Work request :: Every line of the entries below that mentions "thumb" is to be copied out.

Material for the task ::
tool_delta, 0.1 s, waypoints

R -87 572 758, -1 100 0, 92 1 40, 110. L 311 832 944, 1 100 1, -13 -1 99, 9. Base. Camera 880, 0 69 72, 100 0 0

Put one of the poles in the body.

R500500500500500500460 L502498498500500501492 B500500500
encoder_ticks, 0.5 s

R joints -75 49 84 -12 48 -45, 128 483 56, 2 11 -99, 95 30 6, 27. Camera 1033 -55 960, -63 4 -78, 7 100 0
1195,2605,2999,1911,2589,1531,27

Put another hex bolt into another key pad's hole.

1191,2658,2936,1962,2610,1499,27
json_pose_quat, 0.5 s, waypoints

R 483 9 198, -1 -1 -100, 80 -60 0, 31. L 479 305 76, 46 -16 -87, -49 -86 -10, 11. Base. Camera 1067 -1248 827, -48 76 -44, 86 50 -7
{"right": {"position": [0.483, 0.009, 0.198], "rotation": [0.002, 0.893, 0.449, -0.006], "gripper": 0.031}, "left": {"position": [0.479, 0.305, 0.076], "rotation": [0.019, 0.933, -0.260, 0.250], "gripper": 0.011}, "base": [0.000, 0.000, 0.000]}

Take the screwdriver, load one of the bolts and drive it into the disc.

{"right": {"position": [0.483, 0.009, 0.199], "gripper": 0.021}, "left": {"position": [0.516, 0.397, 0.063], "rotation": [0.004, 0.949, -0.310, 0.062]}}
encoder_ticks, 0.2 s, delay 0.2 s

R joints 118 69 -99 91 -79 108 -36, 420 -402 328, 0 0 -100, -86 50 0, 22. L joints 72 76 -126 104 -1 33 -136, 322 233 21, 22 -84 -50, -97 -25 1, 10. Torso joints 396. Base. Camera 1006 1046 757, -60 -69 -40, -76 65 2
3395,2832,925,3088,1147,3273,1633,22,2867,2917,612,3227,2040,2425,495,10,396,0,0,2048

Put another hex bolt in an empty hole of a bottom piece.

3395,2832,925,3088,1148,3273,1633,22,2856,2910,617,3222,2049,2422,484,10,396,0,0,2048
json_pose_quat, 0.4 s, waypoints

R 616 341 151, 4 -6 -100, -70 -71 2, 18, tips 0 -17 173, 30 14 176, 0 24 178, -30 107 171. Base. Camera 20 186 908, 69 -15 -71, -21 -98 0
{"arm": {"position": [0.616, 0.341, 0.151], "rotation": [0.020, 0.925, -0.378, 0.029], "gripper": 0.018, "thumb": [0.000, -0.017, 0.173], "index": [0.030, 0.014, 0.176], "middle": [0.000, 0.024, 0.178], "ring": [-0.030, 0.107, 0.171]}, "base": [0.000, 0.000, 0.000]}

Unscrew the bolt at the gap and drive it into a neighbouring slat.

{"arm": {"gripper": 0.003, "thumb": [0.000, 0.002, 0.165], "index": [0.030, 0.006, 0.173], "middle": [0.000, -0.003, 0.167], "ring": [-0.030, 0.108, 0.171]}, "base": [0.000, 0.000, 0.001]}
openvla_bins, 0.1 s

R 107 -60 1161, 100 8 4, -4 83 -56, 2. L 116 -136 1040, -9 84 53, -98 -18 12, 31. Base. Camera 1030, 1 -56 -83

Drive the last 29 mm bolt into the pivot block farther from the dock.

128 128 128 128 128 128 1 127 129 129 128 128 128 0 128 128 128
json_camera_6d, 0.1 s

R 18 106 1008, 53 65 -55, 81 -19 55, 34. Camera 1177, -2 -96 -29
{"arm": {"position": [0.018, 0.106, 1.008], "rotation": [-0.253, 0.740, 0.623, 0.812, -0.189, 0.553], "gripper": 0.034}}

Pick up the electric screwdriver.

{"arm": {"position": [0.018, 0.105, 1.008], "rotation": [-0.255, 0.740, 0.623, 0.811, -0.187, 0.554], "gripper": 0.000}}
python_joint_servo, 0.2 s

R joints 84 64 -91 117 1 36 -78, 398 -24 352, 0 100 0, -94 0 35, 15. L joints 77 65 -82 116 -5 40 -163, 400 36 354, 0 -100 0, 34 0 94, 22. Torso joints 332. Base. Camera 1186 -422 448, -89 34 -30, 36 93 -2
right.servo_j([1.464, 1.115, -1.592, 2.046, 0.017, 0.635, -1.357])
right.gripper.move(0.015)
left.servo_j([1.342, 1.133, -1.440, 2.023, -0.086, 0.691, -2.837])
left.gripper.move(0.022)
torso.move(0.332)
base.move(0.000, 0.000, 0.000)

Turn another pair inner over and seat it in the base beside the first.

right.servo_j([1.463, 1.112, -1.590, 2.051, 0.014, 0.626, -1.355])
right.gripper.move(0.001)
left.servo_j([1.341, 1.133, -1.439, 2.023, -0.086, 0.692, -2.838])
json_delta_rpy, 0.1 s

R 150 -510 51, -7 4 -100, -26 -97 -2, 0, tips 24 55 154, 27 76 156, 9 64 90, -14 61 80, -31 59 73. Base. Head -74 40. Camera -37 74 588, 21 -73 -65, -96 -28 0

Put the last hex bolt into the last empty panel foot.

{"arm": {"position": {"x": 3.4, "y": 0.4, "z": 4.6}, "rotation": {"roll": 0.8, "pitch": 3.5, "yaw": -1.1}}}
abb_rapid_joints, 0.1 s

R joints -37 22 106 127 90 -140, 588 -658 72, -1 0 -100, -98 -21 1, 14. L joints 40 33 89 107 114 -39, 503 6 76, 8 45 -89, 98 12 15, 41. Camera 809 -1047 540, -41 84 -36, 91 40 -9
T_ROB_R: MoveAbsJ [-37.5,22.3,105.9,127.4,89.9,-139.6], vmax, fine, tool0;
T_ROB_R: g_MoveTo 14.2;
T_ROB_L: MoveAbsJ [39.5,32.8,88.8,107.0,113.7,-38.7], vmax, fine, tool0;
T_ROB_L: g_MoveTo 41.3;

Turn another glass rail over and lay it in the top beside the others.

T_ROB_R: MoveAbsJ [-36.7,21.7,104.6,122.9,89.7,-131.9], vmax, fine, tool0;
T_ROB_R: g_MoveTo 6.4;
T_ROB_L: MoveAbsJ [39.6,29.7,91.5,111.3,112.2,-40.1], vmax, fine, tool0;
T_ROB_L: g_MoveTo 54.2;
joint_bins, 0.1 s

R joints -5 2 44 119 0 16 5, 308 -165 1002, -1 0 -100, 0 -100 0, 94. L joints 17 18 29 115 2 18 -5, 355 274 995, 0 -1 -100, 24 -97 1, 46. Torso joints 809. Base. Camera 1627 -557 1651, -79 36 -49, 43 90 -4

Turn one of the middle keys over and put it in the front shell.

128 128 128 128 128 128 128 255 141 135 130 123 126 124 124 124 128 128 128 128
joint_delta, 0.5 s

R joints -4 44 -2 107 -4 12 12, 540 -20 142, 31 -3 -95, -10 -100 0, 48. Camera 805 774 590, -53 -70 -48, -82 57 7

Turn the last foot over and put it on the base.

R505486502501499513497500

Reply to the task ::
{"arm": {"position": [0.616, 0.341, 0.151], "rotation": [0.020, 0.925, -0.378, 0.029], "gripper": 0.018, "thumb": [0.000, -0.017, 0.173], "index": [0.030, 0.014, 0.176], "middle": [0.000, 0.024, 0.178], "ring": [-0.030, 0.107, 0.171]}, "base": [0.000, 0.000, 0.000]}
{"arm": {"gripper": 0.003, "thumb": [0.000, 0.002, 0.165], "index": [0.030, 0.006, 0.173], "middle": [0.000, -0.003, 0.167], "ring": [-0.030, 0.108, 0.171]}, "base": [0.000, 0.000, 0.001]}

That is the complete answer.